Lebih dari sekadar larangan, ayat ini juga memberikan penegasan bahwa seorang istri tetaplah istri, bukan seorang ibu yang haram untuk dinikahi. Zihar, sebagai tradisi yang melukai hati perempuan dan merusak tatanan keluarga, dihapuskan oleh Islam demi kemaslahatan umat.
Konsekuensi Hukum dan Cara Penebusan Zihar
Meskipun zihar diharamkan, Islam tetap memberikan solusi bagi suami yang terlanjur mengucapkan zihar. Islam sangat menghargai nilai kesucian pernikahan, dan memberikan jalan untuk memperbaiki kesalahan. Penebusan (kafarat) zihar menjadi kewajiban bagi suami yang telah mengucapkan zihar. Kaffarah ini bertujuan untuk mendidik dan mengingatkan suami agar tidak lagi meremehkan hubungan pernikahan dan menyakiti istrinya.
Adapun kafarat Zihar terdiri dari tiga pilihan yang dilakukan secara berurutan:
- Memerdekakan budak: Jika suami memiliki budak, ia wajib memerdekakannya.
- Puasa dua bulan berturut-turut: Jika tidak mampu memerdekakan budak, maka ia wajib berpuasa selama dua bulan tanpa putus.
- Memberi makan 60 orang miskin: Jika tidak mampu berpuasa, maka ia wajib memberi makan 60 orang miskin.
Dengan adanya kaffarah ini, diharapkan suami akan berpikir dua kali sebelum mengucapkan zihar dan menyadari konsekuensi hukum dan spiritual dari tindakannya. Selain itu, tujuan utama kaffarah ini adalah untuk menjaga keutuhan keluarga dan memperbaiki hubungan suami istri.
Hikmah Dibalik Penghapusan Zihar
Penghapusan zihar dalam Islam memiliki hikmah yang sangat besar. Pertama, ia memuliakan perempuan dan menjaga martabatnya sebagai seorang istri. Kedua, ia melindungi institusi pernikahan dari praktik-praktik yang merusak dan merendahkan. Ketiga, ia mendidik suami untuk bertanggung jawab atas ucapannya dan menghargai hak-hak istri.
Zihar bukan sekadar tradisi masa lalu yang tidak relevan.
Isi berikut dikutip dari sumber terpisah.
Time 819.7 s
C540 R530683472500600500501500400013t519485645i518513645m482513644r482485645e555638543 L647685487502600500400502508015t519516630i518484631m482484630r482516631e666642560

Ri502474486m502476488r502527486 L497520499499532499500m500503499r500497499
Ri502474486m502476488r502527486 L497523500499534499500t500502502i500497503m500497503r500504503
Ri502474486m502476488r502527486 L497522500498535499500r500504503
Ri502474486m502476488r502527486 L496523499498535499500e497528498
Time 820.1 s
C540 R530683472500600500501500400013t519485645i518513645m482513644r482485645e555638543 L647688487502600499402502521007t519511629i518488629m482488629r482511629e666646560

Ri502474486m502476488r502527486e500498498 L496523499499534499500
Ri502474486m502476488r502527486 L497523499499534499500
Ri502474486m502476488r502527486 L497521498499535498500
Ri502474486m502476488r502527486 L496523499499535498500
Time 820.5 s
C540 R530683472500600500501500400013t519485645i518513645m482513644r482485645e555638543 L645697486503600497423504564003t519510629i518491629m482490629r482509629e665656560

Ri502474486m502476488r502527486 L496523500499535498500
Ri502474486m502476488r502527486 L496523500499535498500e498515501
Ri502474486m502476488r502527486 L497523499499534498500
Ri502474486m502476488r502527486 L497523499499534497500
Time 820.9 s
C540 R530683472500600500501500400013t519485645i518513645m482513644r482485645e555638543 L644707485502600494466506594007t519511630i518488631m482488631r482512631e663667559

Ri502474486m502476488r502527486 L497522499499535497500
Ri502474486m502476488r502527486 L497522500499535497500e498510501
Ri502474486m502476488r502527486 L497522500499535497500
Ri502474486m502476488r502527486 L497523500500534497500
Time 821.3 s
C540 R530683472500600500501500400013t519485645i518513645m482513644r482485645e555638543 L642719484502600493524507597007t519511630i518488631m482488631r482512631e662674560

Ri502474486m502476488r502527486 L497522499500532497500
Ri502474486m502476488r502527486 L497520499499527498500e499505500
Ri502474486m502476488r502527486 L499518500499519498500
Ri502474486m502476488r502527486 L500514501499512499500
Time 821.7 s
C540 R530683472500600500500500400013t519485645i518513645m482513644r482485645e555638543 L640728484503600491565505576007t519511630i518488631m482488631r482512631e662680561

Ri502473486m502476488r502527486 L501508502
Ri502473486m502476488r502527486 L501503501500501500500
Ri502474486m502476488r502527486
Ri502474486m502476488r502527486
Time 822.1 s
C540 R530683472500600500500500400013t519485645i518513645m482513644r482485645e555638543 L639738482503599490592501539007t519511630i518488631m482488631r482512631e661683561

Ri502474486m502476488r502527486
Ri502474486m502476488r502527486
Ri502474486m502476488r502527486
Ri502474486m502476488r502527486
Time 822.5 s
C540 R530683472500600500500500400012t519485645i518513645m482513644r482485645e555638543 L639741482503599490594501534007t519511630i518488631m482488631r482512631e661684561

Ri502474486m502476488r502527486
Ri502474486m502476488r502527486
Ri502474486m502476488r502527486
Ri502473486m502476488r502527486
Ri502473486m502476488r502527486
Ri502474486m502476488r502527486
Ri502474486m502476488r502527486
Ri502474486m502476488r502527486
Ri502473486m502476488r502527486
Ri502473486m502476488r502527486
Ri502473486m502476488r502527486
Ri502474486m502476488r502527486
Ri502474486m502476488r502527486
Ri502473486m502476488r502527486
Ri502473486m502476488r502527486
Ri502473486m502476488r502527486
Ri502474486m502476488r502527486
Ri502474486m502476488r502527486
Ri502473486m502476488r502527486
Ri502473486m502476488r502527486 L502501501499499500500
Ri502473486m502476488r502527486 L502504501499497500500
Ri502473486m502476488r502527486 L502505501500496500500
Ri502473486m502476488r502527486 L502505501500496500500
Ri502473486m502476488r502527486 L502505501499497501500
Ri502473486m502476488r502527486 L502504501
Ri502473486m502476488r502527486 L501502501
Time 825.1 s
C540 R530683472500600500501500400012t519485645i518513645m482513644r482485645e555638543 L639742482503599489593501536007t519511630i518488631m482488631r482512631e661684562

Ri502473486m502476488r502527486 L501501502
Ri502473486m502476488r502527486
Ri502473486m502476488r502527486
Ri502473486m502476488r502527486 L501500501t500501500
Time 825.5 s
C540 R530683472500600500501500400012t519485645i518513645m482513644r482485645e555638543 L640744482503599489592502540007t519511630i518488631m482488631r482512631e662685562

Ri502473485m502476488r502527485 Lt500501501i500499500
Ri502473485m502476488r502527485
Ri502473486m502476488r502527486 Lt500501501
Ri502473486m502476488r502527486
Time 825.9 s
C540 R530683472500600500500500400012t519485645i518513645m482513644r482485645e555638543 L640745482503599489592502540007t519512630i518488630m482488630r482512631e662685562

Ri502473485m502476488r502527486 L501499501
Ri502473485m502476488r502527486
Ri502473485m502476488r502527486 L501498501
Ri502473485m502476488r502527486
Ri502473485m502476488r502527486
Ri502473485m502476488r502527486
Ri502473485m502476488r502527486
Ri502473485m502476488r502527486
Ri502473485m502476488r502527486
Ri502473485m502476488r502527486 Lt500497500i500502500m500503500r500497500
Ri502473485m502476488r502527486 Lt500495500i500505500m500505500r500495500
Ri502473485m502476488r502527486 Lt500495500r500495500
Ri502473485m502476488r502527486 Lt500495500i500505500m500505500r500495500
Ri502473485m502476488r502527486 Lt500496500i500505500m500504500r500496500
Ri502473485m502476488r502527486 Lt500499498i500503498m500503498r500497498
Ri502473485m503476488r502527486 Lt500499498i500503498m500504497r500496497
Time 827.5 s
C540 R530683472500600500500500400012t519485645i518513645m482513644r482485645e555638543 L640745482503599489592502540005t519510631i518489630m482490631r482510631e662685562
Ia adalah pengingat bagi kita semua tentang pentingnya menjaga ucapan dan menghormati pasangan. Dalam Islam, pernikahan adalah ikatan suci yang harus dijaga dengan baik, bukan dipermainkan dengan ucapan yang menyakitkan dan merendahkan. Oleh karena itu, kita semua perlu memahami ajaran agama tentang pernikahan, agar kita bisa mewujudkan keluarga yang sakinah, mawaddah, warahmah.